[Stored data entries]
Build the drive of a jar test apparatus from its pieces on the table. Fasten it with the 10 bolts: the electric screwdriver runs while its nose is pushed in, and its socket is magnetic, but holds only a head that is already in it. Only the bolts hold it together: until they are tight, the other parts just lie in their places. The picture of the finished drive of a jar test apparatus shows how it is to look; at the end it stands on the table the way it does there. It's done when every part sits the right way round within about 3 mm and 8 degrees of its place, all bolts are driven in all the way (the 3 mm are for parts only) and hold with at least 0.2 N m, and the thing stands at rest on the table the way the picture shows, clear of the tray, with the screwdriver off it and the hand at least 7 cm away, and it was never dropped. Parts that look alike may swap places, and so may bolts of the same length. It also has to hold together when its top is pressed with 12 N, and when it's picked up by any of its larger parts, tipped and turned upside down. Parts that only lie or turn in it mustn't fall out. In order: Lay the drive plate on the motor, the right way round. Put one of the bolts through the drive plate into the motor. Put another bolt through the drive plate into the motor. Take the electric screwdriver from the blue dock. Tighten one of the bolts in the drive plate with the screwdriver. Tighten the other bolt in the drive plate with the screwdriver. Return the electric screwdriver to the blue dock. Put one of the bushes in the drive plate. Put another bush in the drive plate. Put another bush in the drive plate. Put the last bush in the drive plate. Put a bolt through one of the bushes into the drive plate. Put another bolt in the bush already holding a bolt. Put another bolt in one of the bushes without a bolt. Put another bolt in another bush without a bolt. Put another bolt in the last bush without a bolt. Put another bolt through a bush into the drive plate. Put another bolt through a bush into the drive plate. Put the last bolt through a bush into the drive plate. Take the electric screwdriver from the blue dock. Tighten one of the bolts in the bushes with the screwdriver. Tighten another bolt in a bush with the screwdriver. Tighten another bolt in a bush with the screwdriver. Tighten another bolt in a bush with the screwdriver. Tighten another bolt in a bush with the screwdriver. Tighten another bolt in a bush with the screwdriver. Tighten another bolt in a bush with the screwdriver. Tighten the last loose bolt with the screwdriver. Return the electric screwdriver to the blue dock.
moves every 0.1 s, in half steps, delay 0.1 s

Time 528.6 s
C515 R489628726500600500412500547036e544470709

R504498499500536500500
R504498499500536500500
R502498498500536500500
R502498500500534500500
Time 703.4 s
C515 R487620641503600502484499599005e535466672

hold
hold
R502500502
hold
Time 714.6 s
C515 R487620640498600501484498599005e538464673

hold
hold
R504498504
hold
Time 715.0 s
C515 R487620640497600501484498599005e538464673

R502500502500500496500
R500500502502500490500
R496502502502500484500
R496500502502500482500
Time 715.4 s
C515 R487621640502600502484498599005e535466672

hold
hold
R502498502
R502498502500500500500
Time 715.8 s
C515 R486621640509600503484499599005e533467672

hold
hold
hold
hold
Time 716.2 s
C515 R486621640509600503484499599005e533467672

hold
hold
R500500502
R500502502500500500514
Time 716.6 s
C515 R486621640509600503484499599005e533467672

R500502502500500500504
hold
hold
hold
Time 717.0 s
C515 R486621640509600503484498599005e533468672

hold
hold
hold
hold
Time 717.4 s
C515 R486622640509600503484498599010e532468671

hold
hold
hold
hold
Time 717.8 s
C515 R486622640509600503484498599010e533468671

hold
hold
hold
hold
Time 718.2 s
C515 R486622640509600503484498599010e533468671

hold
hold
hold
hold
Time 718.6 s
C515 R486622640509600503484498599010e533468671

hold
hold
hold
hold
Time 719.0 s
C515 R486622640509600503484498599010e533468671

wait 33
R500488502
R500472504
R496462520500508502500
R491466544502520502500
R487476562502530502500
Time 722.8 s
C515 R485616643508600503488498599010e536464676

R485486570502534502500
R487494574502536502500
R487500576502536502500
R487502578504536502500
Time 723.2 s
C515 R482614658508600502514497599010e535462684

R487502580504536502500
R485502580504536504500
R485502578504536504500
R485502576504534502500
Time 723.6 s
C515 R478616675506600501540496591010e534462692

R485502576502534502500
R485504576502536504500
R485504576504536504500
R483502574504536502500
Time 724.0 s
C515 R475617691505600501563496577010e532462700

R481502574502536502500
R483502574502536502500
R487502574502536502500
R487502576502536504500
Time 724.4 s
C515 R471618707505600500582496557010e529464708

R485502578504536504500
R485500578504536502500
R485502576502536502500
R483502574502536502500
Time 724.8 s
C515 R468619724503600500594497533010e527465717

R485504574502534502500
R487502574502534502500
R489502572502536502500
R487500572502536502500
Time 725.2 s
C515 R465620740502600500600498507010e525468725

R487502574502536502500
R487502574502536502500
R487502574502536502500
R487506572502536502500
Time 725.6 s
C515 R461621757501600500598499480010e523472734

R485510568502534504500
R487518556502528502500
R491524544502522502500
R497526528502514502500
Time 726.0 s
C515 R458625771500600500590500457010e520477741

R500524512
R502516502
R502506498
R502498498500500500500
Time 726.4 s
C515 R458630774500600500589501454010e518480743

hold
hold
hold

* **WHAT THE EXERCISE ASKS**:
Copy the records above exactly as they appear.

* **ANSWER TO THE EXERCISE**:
Build the drive of a jar test apparatus from its pieces on the table. Fasten it with the 10 bolts: the electric screwdriver runs while its nose is pushed in, and its socket is magnetic, but holds only a head that is already in it. Only the bolts hold it together: until they are tight, the other parts just lie in their places. The picture of the finished drive of a jar test apparatus shows how it is to look; at the end it stands on the table the way it does there. It's done when every part sits the right way round within about 3 mm and 8 degrees of its place, all bolts are driven in all the way (the 3 mm are for parts only) and hold with at least 0.2 N m, and the thing stands at rest on the table the way the picture shows, clear of the tray, with the screwdriver off it and the hand at least 7 cm away, and it was never dropped. Parts that look alike may swap places, and so may bolts of the same length. It also has to hold together when its top is pressed with 12 N, and when it's picked up by any of its larger parts, tipped and turned upside down. Parts that only lie or turn in it mustn't fall out. In order: Lay the drive plate on the motor, the right way round. Put one of the bolts through the drive plate into the motor. Put another bolt through the drive plate into the motor. Take the electric screwdriver from the blue dock. Tighten one of the bolts in the drive plate with the screwdriver. Tighten the other bolt in the drive plate with the screwdriver. Return the electric screwdriver to the blue dock. Put one of the bushes in the drive plate. Put another bush in the drive plate. Put another bush in the drive plate. Put the last bush in the drive plate. Put a bolt through one of the bushes into the drive plate. Put another bolt in the bush already holding a bolt. Put another bolt in one of the bushes without a bolt. Put another bolt in another bush without a bolt. Put another bolt in the last bush without a bolt. Put another bolt through a bush into the drive plate. Put another bolt through a bush into the drive plate. Put the last bolt through a bush into the drive plate. Take the electric screwdriver from the blue dock. Tighten one of the bolts in the bushes with the screwdriver. Tighten another bolt in a bush with the screwdriver. Tighten another bolt in a bush with the screwdriver. Tighten another bolt in a bush with the screwdriver. Tighten another bolt in a bush with the screwdriver. Tighten another bolt in a bush with the screwdriver. Tighten another bolt in a bush with the screwdriver. Tighten the last loose bolt with the screwdriver. Return the electric screwdriver to the blue dock.
moves every 0.1 s, in half steps, delay 0.1 s

Time 528.6 s
C515 R489628726500600500412500547036e544470709

R504498499500536500500
R504498499500536500500
R502498498500536500500
R502498500500534500500
Time 703.4 s
C515 R487620641503600502484499599005e535466672

hold
hold
R502500502
hold
Time 714.6 s
C515 R487620640498600501484498599005e538464673

hold
hold
R504498504
hold
Time 715.0 s
C515 R487620640497600501484498599005e538464673

R502500502500500496500
R500500502502500490500
R496502502502500484500
R496500502502500482500
Time 715.4 s
C515 R487621640502600502484498599005e535466672

hold
hold
R502498502
R502498502500500500500
Time 715.8 s
C515 R486621640509600503484499599005e533467672

hold
hold
hold
hold
Time 716.2 s
C515 R486621640509600503484499599005e533467672

hold
hold
R500500502
R500502502500500500514
Time 716.6 s
C515 R486621640509600503484499599005e533467672

R500502502500500500504
hold
hold
hold
Time 717.0 s
C515 R486621640509600503484498599005e533468672

hold
hold
hold
hold
Time 717.4 s
C515 R486622640509600503484498599010e532468671

hold
hold
hold
hold
Time 717.8 s
C515 R486622640509600503484498599010e533468671

hold
hold
hold
hold
Time 718.2 s
C515 R486622640509600503484498599010e533468671

hold
hold
hold
hold
Time 718.6 s
C515 R486622640509600503484498599010e533468671

hold
hold
hold
hold
Time 719.0 s
C515 R486622640509600503484498599010e533468671

wait 33
R500488502
R500472504
R496462520500508502500
R491466544502520502500
R487476562502530502500
Time 722.8 s
C515 R485616643508600503488498599010e536464676

R485486570502534502500
R487494574502536502500
R487500576502536502500
R487502578504536502500
Time 723.2 s
C515 R482614658508600502514497599010e535462684

R487502580504536502500
R485502580504536504500
R485502578504536504500
R485502576504534502500
Time 723.6 s
C515 R478616675506600501540496591010e534462692

R485502576502534502500
R485504576502536504500
R485504576504536504500
R483502574504536502500
Time 724.0 s
C515 R475617691505600501563496577010e532462700

R481502574502536502500
R483502574502536502500
R487502574502536502500
R487502576502536504500
Time 724.4 s
C515 R471618707505600500582496557010e529464708

R485502578504536504500
R485500578504536502500
R485502576502536502500
R483502574502536502500
Time 724.8 s
C515 R468619724503600500594497533010e527465717

R485504574502534502500
R487502574502534502500
R489502572502536502500
R487500572502536502500
Time 725.2 s
C515 R465620740502600500600498507010e525468725

R487502574502536502500
R487502574502536502500
R487502574502536502500
R487506572502536502500
Time 725.6 s
C515 R461621757501600500598499480010e523472734

R485510568502534504500
R487518556502528502500
R491524544502522502500
R497526528502514502500
Time 726.0 s
C515 R458625771500600500590500457010e520477741

R500524512
R502516502
R502506498
R502498498500500500500
Time 726.4 s
C515 R458630774500600500589501454010e518480743

hold
hold
hold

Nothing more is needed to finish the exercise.